The narrative jumps ahead and the young girl has grown up to be Princess Qingcheng (Cecilia Cheung). She quickly finds herself one corner of a sort of love square, with the other right angles occupied by Kunlun (Jang Dong-Gun), a slave who runs likes the wind, disgraced General Guangming (Hiroyuki Sanada), who’s made his own deal with the gods, and the bitter Wuhuan (Nicholas Tse), Duke of the North.

Qingcheng, Kunlun (Jang Dong-Gun) … and lots of flower petals

Moviegoers won’t see any of the faces here that have become familiar via recent popular Chinese exports—Ziyi Zhang, for example, was in Hero, House of Flying Daggers, and Crouching Tiger, Hidden Dragon—but they will recognize the trademark surrealism that characterizes many of the modern Chinese epics. Whirlwind battle scenes with warriors sparring in midair (good thing Isaac Newton wasn’t around, because he wouldn’t have discovered gravity in this world), flowers and feathers falling in slow motion, steel juxtaposed against billowy fabrics, bright colors everywhere. And on top of this, CGI effects that don’t even try to appear realistic—floating deities, a man that outruns stampeding bison, an aerial survey of the imperial city—add another layer of fantasy to the project. At every turn you are reminded that this is a fairy tale. The mascot of the hardened General Guangming’s Crimson Guard is a rose, for goodness sake!

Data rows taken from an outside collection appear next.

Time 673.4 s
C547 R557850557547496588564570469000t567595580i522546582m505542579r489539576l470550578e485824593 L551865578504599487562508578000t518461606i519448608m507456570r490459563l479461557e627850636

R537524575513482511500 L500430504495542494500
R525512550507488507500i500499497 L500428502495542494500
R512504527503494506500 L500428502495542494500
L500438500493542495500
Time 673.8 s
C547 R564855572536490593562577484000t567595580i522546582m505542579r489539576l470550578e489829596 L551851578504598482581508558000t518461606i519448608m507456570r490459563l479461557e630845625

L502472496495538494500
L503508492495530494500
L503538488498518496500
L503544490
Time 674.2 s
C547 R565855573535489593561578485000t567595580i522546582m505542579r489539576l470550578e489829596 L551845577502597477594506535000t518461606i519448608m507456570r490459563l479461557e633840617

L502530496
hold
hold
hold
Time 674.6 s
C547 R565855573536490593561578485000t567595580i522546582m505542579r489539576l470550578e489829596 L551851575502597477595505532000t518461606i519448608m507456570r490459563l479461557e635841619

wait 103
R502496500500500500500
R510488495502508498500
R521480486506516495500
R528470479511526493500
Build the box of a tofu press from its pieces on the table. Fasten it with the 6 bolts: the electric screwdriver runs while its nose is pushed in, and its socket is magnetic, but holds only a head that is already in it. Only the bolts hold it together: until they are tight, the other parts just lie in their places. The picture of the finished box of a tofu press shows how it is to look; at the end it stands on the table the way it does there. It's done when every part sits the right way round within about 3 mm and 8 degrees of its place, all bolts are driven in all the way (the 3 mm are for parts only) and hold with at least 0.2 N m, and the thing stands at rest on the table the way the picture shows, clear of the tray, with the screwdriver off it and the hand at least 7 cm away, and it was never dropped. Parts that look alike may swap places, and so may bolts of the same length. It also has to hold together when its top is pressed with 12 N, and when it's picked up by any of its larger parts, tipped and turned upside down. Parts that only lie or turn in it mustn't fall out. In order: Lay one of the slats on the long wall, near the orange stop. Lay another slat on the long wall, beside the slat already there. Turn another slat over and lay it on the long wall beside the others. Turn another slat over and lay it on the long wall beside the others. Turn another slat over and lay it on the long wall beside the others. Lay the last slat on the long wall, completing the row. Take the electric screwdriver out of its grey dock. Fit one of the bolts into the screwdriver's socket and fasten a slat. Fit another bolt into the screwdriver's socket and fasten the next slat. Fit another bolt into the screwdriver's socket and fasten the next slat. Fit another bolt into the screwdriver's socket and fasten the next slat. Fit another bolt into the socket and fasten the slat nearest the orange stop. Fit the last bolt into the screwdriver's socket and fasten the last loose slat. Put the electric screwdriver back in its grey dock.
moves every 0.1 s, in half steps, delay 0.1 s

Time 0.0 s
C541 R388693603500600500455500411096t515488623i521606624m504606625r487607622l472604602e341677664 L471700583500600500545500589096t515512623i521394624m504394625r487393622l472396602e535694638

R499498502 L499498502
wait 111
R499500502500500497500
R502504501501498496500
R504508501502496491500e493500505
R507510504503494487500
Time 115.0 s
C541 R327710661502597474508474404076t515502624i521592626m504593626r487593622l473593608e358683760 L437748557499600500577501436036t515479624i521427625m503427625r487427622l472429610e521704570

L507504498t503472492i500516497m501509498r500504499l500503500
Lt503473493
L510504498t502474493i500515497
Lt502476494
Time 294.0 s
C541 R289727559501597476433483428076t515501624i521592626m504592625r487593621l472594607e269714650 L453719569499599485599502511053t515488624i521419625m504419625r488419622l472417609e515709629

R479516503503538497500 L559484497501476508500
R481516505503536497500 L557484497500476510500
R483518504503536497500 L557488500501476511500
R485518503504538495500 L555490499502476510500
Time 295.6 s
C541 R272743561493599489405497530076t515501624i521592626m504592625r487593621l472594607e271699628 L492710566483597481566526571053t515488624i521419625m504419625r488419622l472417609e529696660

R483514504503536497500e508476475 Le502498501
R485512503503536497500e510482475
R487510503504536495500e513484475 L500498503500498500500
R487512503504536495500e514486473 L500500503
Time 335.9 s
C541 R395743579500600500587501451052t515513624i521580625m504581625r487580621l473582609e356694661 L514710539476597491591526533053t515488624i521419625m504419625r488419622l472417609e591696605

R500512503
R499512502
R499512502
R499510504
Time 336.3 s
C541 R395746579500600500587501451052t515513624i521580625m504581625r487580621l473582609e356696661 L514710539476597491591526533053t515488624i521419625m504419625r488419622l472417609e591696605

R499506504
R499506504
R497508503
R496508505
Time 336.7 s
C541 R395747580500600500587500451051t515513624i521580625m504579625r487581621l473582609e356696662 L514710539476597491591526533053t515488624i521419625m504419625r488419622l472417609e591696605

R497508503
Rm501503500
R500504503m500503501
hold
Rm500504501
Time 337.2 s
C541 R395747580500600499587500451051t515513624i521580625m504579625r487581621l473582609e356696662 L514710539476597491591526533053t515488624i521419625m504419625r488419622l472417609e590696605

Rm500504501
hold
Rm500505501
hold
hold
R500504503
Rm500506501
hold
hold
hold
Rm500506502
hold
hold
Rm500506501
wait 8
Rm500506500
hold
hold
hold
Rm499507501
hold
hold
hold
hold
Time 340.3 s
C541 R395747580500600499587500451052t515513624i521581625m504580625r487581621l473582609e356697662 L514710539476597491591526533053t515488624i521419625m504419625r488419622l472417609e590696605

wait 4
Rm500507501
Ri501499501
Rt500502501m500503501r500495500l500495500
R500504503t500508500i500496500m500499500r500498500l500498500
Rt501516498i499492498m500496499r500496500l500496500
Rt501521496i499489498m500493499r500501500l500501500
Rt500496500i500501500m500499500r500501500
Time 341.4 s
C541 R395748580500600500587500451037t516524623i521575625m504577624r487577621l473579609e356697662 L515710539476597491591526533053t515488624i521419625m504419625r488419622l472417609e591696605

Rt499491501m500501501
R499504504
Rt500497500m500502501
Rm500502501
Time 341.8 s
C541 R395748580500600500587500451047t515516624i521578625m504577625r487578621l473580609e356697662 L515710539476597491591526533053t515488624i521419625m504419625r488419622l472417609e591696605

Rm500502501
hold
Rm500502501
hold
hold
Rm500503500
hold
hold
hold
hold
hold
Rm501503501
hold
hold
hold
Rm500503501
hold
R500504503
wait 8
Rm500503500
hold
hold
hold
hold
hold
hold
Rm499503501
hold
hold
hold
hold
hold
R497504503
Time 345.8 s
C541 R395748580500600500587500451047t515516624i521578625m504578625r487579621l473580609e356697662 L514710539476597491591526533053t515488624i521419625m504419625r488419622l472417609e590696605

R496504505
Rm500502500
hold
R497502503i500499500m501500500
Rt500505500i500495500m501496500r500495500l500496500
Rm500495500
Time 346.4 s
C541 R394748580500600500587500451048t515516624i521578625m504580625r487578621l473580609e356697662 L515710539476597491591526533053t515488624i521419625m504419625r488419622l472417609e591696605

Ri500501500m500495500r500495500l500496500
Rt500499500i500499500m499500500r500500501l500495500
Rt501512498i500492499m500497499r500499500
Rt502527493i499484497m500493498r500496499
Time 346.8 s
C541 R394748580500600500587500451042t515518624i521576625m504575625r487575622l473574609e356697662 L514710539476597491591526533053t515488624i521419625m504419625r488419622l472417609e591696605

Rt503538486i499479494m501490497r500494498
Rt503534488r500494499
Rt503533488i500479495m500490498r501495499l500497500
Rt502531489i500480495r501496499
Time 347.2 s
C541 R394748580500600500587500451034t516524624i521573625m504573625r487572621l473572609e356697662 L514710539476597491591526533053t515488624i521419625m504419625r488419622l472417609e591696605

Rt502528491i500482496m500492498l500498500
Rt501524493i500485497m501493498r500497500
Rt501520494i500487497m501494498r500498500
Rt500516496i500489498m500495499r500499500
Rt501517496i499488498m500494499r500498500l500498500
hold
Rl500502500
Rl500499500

Ultimately, the movie’s narrative fails to delivers on its visceral promise. Its exploration of choice and the extent to which we can and do control our own lives is ephemeral and slight, like another piece of silk out of which the story is spun, but not an element that significantly shapes the moviegoing experience. Indeed, The Promise is an aesthetic experience as much as anything. And while that was perhaps not the director’s intent—there is a certain earnestness about the story that belies its philosophical aspirations—the movie is delightful nonetheless. It’s a fairy tale for adults that allows the viewer to inhabit an entirely different world, and in doing so, becomes an exercise of the imagination. And that’s the sort of exercise we can all get excited about.

Talk About It

Discussion starters
  1. Do you think the young Qingcheng was justified in her lie to escape Wuhaun? Why or why not? What about the bitterness he harbored? Was that justified? How should one or both of them acted differently?
  2. Did you think Kunlan was a noble slave? Why or why not?
  3. What was General Guangming’s true downfall? Do you think he loved Qingcheng?
  4. Do you think Snow Wolf betrayed his people? Was his fear of death proper? Why or why not? Should Christians ever fear death?
  5. Think about the different motifs that characterize Eastern myths versus Western myths. What do you think these motifs point to about the different cultures they come from? For example: Why do you think that flying (or at least the ability to defy gravity) is often a part of Chinese narratives?

The Family Corner

For parents to consider

There is a great deal of stylized violence in this movie—swords, arrows, and even fans are used to kill. Most of this is bloodless, though the scene of a man on fire edges closer to gruesome. One brief sex scene toes the line between a PG-13 and R rating.